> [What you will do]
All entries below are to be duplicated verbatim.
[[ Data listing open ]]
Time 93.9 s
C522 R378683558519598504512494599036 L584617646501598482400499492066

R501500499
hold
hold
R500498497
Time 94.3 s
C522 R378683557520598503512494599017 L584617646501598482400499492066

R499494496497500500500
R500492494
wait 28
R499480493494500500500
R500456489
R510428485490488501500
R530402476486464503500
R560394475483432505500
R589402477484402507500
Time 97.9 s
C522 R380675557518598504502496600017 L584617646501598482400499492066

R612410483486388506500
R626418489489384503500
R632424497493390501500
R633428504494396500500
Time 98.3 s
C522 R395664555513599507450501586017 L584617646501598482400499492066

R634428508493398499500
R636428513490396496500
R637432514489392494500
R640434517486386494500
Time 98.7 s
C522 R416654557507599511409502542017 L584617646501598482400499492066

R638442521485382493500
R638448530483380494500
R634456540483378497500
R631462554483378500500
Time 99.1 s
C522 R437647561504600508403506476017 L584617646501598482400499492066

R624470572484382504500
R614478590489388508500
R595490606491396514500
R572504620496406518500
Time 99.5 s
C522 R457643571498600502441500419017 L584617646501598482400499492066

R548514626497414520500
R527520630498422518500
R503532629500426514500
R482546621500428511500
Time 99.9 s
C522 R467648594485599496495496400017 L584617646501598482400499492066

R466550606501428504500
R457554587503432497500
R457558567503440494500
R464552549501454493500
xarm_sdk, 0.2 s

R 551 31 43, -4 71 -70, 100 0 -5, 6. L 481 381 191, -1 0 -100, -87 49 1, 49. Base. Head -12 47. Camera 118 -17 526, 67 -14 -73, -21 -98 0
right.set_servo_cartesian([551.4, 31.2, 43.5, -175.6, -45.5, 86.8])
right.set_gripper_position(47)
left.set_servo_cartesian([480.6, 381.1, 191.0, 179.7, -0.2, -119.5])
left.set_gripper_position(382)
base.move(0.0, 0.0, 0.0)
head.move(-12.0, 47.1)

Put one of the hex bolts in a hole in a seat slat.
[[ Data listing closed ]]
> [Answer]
Time 93.9 s
C522 R378683558519598504512494599036 L584617646501598482400499492066

R501500499
hold
hold
R500498497
Time 94.3 s
C522 R378683557520598503512494599017 L584617646501598482400499492066

R499494496497500500500
R500492494
wait 28
R499480493494500500500
R500456489
R510428485490488501500
R530402476486464503500
R560394475483432505500
R589402477484402507500
Time 97.9 s
C522 R380675557518598504502496600017 L584617646501598482400499492066

R612410483486388506500
R626418489489384503500
R632424497493390501500
R633428504494396500500
Time 98.3 s
C522 R395664555513599507450501586017 L584617646501598482400499492066

R634428508493398499500
R636428513490396496500
R637432514489392494500
R640434517486386494500
Time 98.7 s
C522 R416654557507599511409502542017 L584617646501598482400499492066

R638442521485382493500
R638448530483380494500
R634456540483378497500
R631462554483378500500
Time 99.1 s
C522 R437647561504600508403506476017 L584617646501598482400499492066

R624470572484382504500
R614478590489388508500
R595490606491396514500
R572504620496406518500
Time 99.5 s
C522 R457643571498600502441500419017 L584617646501598482400499492066

R548514626497414520500
R527520630498422518500
R503532629500426514500
R482546621500428511500
Time 99.9 s
C522 R467648594485599496495496400017 L584617646501598482400499492066

R466550606501428504500
R457554587503432497500
R457558567503440494500
R464552549501454493500
xarm_sdk, 0.2 s

R 551 31 43, -4 71 -70, 100 0 -5, 6. L 481 381 191, -1 0 -100, -87 49 1, 49. Base. Head -12 47. Camera 118 -17 526, 67 -14 -73, -21 -98 0
right.set_servo_cartesian([551.4, 31.2, 43.5, -175.6, -45.5, 86.8])
right.set_gripper_position(47)
left.set_servo_cartesian([480.6, 381.1, 191.0, 179.7, -0.2, -119.5])
left.set_gripper_position(382)
base.move(0.0, 0.0, 0.0)
head.move(-12.0, 47.1)

Put one of the hex bolts in a hole in a seat slat.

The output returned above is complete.